Et le parallèle dressé avec Drive To Survive précédemment ne s'arrête pas uniquement au contenu des épisodes, mais également à cet objectif de démocratiser un sport. Car exactement comme a pu le faire la série sur la Formule 1, cette production sur la F1 Academy attirera les curieux. Qu'ils soient des consommateurs de Drive To Survive désireux de donner une chance à sa version féminine, ou de simples abonnés Netflix qui verraient la série apparaître dans leurs recommandations, il n'y a aucun doute sur le fait que la catégorie verra des milliers de nouveaux yeux se poser sur elle. La majorité s'arrêtera à la fin du dernier épisode, certes, mais une partie, inévitablement, s'intéressera au sport au-delà de son cadre narratif fixé par la série. Certains verront que ce n'est pas si spectaculaire et intense que l'on veut nous faire croire et partiront, d'autres seront happés par la réelle action en piste et resteront. Exactement comme Drive To Survive a pu le faire avec la Formule 1, toutes proportions gardées. Et c'est là qu'est l'objectif de F1:The Academy.
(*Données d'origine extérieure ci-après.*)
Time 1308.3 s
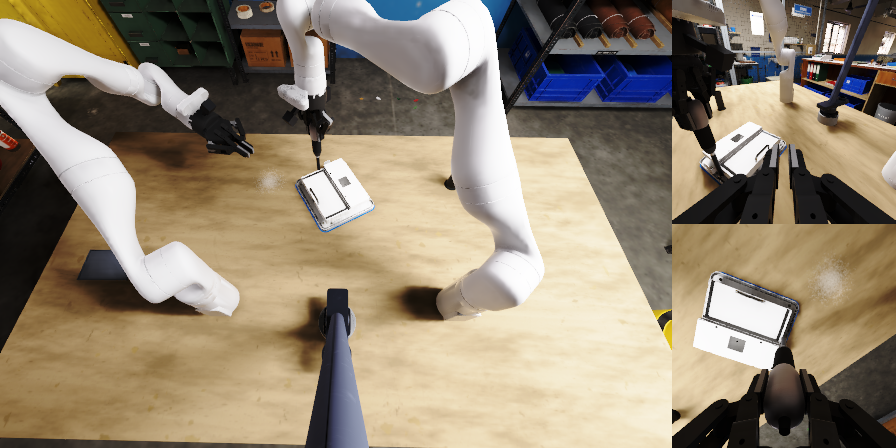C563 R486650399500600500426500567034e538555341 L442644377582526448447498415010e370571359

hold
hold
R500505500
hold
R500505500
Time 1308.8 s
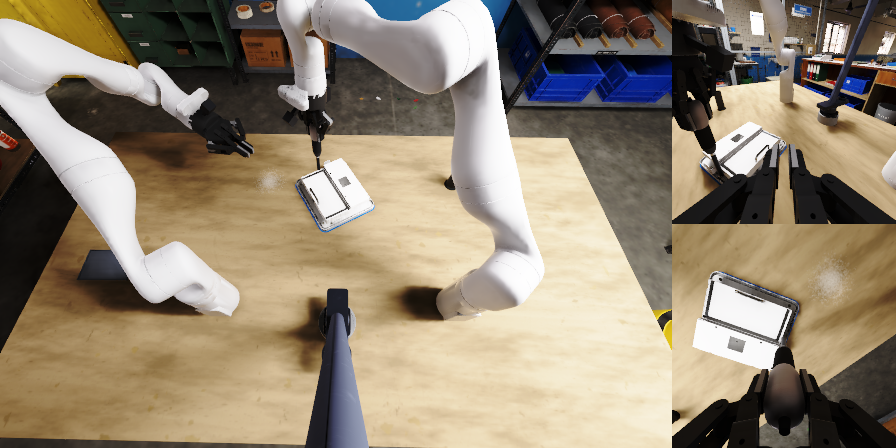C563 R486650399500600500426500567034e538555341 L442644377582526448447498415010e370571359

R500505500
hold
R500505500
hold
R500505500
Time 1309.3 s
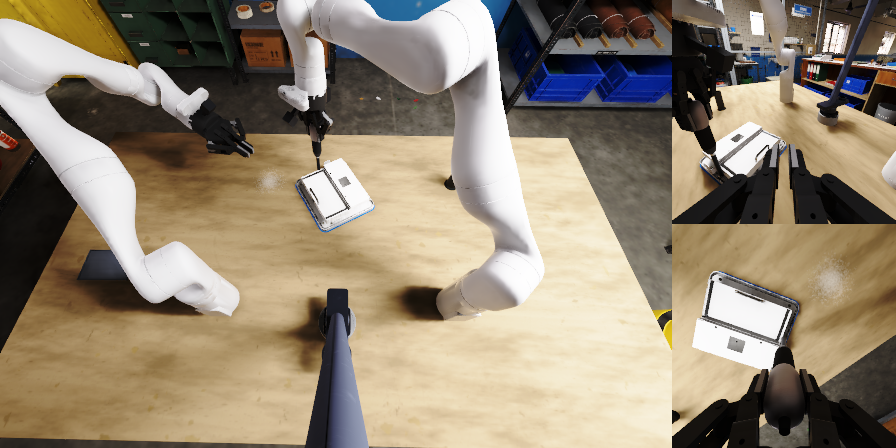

Car parmi les nouveaux fans qui se laisseront porter par cette série et ses éventuelles saisons à venir, il y aura inévitablement des petites filles qui se prendront à rêver, et peut-être que dans le lot, l'une d'entre elles atteindra la Formule 1, d'une manière ou d'une autre, pour finalement donner raison à une démarche bien plus importante initiée par la F1 Academy.

Des monoplaces de F1 Academy en piste lors d'une course.